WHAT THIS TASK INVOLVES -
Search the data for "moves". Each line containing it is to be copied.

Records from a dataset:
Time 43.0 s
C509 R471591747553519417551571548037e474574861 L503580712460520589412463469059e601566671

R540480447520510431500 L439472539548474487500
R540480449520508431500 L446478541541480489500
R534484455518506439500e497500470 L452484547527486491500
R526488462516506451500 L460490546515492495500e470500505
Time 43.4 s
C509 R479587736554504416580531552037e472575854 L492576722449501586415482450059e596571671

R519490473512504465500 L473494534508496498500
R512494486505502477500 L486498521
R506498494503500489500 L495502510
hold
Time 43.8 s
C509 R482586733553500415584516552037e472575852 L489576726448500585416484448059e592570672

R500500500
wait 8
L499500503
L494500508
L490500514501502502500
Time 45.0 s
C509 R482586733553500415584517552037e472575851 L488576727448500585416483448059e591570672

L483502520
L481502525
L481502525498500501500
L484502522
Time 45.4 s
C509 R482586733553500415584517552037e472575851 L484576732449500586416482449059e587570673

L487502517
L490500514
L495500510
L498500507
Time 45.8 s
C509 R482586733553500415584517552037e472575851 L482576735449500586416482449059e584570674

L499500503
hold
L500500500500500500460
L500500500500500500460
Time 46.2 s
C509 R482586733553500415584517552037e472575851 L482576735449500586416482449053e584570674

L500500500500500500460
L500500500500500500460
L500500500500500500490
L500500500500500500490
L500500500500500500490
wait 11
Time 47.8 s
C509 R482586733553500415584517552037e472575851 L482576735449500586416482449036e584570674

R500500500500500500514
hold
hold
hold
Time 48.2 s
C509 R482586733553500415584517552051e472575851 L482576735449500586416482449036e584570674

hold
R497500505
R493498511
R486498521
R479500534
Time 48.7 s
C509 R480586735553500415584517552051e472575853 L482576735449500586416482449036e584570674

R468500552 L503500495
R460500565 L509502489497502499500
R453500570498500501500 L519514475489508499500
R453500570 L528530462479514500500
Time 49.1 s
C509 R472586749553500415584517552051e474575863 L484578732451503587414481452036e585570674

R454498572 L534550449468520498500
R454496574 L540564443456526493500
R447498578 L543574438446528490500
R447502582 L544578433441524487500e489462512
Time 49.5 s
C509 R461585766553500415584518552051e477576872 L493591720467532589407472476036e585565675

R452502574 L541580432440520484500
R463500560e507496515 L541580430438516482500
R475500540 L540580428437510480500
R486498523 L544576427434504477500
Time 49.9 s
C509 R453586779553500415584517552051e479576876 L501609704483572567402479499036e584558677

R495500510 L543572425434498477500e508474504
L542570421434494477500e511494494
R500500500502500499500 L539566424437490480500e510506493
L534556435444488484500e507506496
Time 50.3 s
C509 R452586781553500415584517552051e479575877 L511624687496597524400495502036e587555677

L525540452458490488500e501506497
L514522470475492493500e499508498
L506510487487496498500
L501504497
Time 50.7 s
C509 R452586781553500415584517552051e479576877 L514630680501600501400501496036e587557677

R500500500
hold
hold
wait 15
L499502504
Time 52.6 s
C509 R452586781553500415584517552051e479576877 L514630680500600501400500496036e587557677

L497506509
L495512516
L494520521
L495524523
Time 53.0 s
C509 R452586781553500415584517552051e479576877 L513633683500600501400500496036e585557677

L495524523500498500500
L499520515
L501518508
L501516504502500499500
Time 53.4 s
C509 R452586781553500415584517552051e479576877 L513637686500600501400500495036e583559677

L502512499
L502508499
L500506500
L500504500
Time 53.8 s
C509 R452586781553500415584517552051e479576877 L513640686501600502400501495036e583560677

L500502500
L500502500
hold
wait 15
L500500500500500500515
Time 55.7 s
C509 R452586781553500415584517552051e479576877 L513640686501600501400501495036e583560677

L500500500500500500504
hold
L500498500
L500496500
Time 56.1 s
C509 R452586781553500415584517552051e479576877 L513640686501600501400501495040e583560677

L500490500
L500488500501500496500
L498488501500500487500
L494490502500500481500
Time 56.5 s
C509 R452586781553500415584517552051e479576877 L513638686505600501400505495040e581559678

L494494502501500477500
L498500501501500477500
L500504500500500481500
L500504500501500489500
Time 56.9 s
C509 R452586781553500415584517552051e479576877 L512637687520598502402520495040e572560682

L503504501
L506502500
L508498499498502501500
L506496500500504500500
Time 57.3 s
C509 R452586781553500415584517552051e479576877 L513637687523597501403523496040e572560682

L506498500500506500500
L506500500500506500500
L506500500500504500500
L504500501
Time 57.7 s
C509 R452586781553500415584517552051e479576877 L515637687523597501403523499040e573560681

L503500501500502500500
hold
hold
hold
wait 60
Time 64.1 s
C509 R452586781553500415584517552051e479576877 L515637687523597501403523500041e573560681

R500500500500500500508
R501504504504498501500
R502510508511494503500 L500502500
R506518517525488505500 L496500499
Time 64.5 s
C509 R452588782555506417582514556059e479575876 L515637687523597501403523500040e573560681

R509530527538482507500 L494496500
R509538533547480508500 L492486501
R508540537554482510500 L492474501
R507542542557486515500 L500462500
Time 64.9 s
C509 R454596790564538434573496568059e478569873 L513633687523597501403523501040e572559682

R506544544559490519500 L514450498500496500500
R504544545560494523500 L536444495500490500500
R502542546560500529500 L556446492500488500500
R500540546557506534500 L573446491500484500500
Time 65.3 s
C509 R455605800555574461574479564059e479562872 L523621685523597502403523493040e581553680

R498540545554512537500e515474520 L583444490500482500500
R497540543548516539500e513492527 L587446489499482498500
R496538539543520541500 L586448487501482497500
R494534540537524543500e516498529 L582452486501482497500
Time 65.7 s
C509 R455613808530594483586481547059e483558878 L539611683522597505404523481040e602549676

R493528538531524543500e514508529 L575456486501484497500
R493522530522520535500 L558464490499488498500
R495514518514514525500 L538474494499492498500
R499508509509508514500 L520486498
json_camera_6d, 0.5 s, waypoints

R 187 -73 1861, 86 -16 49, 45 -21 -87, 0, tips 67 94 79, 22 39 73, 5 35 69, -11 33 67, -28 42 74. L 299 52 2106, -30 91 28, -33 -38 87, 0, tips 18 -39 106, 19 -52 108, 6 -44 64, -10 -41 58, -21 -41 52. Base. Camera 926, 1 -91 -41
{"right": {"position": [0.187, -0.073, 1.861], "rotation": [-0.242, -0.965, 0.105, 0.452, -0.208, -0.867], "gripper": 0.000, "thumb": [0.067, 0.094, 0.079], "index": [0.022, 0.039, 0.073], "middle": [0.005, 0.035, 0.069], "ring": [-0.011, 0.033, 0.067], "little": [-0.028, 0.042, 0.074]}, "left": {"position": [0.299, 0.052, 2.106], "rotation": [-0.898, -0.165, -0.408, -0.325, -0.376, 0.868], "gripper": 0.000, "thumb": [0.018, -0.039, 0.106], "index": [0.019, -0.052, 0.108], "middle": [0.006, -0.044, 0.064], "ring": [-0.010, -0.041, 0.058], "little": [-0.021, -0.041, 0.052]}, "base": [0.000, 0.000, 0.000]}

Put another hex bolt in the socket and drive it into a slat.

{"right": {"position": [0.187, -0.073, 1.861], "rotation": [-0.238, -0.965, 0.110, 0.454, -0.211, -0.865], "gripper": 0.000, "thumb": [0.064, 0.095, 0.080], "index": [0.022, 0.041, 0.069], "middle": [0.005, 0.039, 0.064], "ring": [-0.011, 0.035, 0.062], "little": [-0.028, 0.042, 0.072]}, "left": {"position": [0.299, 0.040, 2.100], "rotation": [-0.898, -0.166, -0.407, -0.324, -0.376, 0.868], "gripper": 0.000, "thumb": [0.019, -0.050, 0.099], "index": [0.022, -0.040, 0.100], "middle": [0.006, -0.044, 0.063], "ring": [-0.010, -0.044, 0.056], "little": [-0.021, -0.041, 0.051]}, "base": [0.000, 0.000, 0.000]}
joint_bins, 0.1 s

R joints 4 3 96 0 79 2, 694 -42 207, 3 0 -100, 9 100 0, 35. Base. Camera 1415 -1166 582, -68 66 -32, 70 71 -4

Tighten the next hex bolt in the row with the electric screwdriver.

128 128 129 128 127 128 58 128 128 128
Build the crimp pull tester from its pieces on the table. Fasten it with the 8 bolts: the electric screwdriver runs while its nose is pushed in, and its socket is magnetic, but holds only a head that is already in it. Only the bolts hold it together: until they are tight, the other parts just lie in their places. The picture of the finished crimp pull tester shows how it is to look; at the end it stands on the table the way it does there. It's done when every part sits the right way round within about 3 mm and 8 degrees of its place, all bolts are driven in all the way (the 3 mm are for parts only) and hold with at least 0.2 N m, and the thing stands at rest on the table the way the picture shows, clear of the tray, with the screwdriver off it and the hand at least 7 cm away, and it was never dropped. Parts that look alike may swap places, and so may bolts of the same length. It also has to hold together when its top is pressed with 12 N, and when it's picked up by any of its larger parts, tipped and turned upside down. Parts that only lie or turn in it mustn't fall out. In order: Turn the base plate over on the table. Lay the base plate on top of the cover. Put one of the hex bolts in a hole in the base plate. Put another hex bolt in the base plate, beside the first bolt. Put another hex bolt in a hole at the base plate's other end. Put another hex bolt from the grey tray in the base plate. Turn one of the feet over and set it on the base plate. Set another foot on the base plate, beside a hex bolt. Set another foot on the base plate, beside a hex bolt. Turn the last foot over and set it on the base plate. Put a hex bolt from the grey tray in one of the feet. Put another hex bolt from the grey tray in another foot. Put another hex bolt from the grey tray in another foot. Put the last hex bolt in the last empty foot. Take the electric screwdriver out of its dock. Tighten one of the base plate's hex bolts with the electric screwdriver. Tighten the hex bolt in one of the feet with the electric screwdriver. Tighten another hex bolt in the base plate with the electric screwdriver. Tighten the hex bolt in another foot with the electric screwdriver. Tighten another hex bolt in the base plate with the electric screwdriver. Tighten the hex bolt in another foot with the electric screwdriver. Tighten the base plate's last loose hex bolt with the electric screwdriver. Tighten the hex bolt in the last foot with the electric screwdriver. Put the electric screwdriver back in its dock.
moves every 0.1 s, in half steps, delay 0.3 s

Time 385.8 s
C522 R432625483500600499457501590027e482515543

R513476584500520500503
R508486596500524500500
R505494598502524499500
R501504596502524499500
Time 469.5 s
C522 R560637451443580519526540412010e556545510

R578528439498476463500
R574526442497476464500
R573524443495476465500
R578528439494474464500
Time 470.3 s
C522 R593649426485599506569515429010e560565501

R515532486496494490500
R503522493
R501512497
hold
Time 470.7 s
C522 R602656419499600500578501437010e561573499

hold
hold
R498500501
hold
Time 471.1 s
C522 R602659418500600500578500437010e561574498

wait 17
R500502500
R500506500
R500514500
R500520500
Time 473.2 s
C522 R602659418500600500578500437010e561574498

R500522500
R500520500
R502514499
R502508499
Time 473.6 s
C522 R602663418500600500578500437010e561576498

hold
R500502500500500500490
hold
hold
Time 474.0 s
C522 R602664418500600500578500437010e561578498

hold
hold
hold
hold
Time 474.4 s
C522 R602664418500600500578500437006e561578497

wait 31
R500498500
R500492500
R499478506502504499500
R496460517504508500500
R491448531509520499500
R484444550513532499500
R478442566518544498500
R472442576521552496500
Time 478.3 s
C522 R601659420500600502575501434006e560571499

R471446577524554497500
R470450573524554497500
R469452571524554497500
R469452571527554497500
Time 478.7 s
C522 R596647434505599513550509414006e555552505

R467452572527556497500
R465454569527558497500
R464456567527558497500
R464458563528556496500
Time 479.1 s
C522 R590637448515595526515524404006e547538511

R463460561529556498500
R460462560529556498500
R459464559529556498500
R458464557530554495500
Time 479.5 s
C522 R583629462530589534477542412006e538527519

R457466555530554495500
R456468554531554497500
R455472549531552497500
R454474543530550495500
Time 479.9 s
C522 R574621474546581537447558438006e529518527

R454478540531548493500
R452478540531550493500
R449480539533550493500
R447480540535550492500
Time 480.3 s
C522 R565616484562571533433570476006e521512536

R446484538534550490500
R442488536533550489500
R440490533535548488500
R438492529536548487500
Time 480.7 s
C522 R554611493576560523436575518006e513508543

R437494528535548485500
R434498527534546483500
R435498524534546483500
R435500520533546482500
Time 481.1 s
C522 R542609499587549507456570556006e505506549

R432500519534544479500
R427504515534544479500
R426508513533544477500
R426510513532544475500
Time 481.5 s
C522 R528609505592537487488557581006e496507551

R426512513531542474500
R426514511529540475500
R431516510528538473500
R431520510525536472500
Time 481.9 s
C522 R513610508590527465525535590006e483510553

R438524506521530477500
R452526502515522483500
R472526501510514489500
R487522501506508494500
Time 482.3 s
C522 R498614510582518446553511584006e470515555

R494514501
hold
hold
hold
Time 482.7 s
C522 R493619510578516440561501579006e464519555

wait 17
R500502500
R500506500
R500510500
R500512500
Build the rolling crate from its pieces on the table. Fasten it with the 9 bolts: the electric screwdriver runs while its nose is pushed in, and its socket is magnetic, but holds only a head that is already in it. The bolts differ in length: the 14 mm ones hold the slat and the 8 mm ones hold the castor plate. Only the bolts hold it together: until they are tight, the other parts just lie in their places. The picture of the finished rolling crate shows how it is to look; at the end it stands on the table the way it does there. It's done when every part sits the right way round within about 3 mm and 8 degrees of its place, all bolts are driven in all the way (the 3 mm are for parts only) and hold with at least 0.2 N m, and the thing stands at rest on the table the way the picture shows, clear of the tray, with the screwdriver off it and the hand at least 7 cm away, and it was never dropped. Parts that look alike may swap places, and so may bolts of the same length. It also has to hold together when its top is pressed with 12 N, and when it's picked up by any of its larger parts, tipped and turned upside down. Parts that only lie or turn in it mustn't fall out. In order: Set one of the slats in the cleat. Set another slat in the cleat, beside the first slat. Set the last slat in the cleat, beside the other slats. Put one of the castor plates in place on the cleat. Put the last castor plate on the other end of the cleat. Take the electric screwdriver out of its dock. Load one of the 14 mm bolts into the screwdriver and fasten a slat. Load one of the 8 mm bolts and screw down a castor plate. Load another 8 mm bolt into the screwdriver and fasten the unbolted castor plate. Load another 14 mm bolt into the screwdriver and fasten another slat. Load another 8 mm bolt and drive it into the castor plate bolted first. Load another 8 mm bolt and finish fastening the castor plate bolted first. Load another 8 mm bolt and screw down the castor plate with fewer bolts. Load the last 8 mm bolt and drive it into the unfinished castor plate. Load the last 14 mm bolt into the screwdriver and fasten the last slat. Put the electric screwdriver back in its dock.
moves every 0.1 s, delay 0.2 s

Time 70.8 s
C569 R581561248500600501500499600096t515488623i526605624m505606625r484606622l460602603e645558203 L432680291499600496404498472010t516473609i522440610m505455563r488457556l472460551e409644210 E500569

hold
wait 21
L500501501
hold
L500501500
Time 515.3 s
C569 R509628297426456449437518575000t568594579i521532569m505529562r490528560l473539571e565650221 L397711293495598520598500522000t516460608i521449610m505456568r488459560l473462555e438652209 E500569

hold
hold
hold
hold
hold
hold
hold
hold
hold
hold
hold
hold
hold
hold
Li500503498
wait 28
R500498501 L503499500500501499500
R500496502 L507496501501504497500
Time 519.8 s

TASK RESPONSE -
moves every 0.1 s, in half steps, delay 0.3 s
moves every 0.1 s, delay 0.2 s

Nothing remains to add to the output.